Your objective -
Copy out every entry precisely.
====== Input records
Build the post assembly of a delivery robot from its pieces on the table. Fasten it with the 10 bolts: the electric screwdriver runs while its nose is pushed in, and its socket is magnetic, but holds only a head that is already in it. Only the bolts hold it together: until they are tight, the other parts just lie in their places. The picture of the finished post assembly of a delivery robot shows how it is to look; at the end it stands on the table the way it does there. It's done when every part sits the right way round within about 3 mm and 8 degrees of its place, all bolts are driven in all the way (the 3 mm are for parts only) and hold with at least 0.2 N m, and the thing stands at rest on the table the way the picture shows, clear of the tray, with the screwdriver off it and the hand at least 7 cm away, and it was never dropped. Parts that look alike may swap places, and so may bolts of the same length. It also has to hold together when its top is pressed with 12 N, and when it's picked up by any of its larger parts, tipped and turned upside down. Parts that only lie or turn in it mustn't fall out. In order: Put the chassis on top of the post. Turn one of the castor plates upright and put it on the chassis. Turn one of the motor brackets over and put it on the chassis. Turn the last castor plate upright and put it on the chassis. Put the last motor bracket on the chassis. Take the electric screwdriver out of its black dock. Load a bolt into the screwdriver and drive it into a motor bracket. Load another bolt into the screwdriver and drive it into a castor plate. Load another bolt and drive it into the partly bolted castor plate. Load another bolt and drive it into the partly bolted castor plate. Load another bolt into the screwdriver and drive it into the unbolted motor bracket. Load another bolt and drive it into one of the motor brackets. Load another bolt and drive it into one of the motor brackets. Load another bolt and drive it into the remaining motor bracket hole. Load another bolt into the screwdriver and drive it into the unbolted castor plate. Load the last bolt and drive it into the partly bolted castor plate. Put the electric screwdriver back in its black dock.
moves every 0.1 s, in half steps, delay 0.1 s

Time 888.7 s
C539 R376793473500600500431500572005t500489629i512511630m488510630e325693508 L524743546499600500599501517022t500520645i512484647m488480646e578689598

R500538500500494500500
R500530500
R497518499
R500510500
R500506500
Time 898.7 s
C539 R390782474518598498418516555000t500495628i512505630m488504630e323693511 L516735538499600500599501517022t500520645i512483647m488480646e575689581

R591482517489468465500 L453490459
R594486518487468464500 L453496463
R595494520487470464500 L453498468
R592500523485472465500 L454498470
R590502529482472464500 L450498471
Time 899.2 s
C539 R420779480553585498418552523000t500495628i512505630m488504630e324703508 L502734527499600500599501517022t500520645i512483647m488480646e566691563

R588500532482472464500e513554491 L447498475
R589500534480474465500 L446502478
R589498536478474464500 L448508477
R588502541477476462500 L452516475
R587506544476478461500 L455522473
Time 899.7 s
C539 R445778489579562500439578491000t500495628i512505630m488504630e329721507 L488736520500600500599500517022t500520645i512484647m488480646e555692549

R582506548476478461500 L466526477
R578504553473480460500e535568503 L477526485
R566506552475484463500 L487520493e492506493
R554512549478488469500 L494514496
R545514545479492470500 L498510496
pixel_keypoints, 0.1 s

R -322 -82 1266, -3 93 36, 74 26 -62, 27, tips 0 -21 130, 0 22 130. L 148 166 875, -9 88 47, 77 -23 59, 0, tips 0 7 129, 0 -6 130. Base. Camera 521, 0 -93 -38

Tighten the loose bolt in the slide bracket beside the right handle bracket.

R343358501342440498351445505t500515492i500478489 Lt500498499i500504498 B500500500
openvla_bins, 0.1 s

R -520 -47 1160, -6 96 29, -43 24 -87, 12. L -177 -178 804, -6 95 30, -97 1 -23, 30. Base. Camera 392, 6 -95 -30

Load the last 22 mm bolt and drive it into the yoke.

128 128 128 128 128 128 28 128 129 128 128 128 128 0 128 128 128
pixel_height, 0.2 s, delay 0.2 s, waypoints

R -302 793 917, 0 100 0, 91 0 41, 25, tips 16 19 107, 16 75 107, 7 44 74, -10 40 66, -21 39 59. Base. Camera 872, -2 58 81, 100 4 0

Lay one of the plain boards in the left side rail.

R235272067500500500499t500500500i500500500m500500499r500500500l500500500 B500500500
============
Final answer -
Build the post assembly of a delivery robot from its pieces on the table. Fasten it with the 10 bolts: the electric screwdriver runs while its nose is pushed in, and its socket is magnetic, but holds only a head that is already in it. Only the bolts hold it together: until they are tight, the other parts just lie in their places. The picture of the finished post assembly of a delivery robot shows how it is to look; at the end it stands on the table the way it does there. It's done when every part sits the right way round within about 3 mm and 8 degrees of its place, all bolts are driven in all the way (the 3 mm are for parts only) and hold with at least 0.2 N m, and the thing stands at rest on the table the way the picture shows, clear of the tray, with the screwdriver off it and the hand at least 7 cm away, and it was never dropped. Parts that look alike may swap places, and so may bolts of the same length. It also has to hold together when its top is pressed with 12 N, and when it's picked up by any of its larger parts, tipped and turned upside down. Parts that only lie or turn in it mustn't fall out. In order: Put the chassis on top of the post. Turn one of the castor plates upright and put it on the chassis. Turn one of the motor brackets over and put it on the chassis. Turn the last castor plate upright and put it on the chassis. Put the last motor bracket on the chassis. Take the electric screwdriver out of its black dock. Load a bolt into the screwdriver and drive it into a motor bracket. Load another bolt into the screwdriver and drive it into a castor plate. Load another bolt and drive it into the partly bolted castor plate. Load another bolt and drive it into the partly bolted castor plate. Load another bolt into the screwdriver and drive it into the unbolted motor bracket. Load another bolt and drive it into one of the motor brackets. Load another bolt and drive it into one of the motor brackets. Load another bolt and drive it into the remaining motor bracket hole. Load another bolt into the screwdriver and drive it into the unbolted castor plate. Load the last bolt and drive it into the partly bolted castor plate. Put the electric screwdriver back in its black dock.
moves every 0.1 s, in half steps, delay 0.1 s

Time 888.7 s
C539 R376793473500600500431500572005t500489629i512511630m488510630e325693508 L524743546499600500599501517022t500520645i512484647m488480646e578689598

R500538500500494500500
R500530500
R497518499
R500510500
R500506500
Time 898.7 s
C539 R390782474518598498418516555000t500495628i512505630m488504630e323693511 L516735538499600500599501517022t500520645i512483647m488480646e575689581

R591482517489468465500 L453490459
R594486518487468464500 L453496463
R595494520487470464500 L453498468
R592500523485472465500 L454498470
R590502529482472464500 L450498471
Time 899.2 s
C539 R420779480553585498418552523000t500495628i512505630m488504630e324703508 L502734527499600500599501517022t500520645i512483647m488480646e566691563

R588500532482472464500e513554491 L447498475
R589500534480474465500 L446502478
R589498536478474464500 L448508477
R588502541477476462500 L452516475
R587506544476478461500 L455522473
Time 899.7 s
C539 R445778489579562500439578491000t500495628i512505630m488504630e329721507 L488736520500600500599500517022t500520645i512484647m488480646e555692549

R582506548476478461500 L466526477
R578504553473480460500e535568503 L477526485
R566506552475484463500 L487520493e492506493
R554512549478488469500 L494514496
R545514545479492470500 L498510496
pixel_keypoints, 0.1 s

R -322 -82 1266, -3 93 36, 74 26 -62, 27, tips 0 -21 130, 0 22 130. L 148 166 875, -9 88 47, 77 -23 59, 0, tips 0 7 129, 0 -6 130. Base. Camera 521, 0 -93 -38

Tighten the loose bolt in the slide bracket beside the right handle bracket.

R343358501342440498351445505t500515492i500478489 Lt500498499i500504498 B500500500
openvla_bins, 0.1 s

R -520 -47 1160, -6 96 29, -43 24 -87, 12. L -177 -178 804, -6 95 30, -97 1 -23, 30. Base. Camera 392, 6 -95 -30

Load the last 22 mm bolt and drive it into the yoke.

128 128 128 128 128 128 28 128 129 128 128 128 128 0 128 128 128
pixel_height, 0.2 s, delay 0.2 s, waypoints

R -302 793 917, 0 100 0, 91 0 41, 25, tips 16 19 107, 16 75 107, 7 44 74, -10 40 66, -21 39 59. Base. Camera 872, -2 58 81, 100 4 0

Lay one of the plain boards in the left side rail.

R235272067500500500499t500500500i500500500m500500499r500500500l500500500 B500500500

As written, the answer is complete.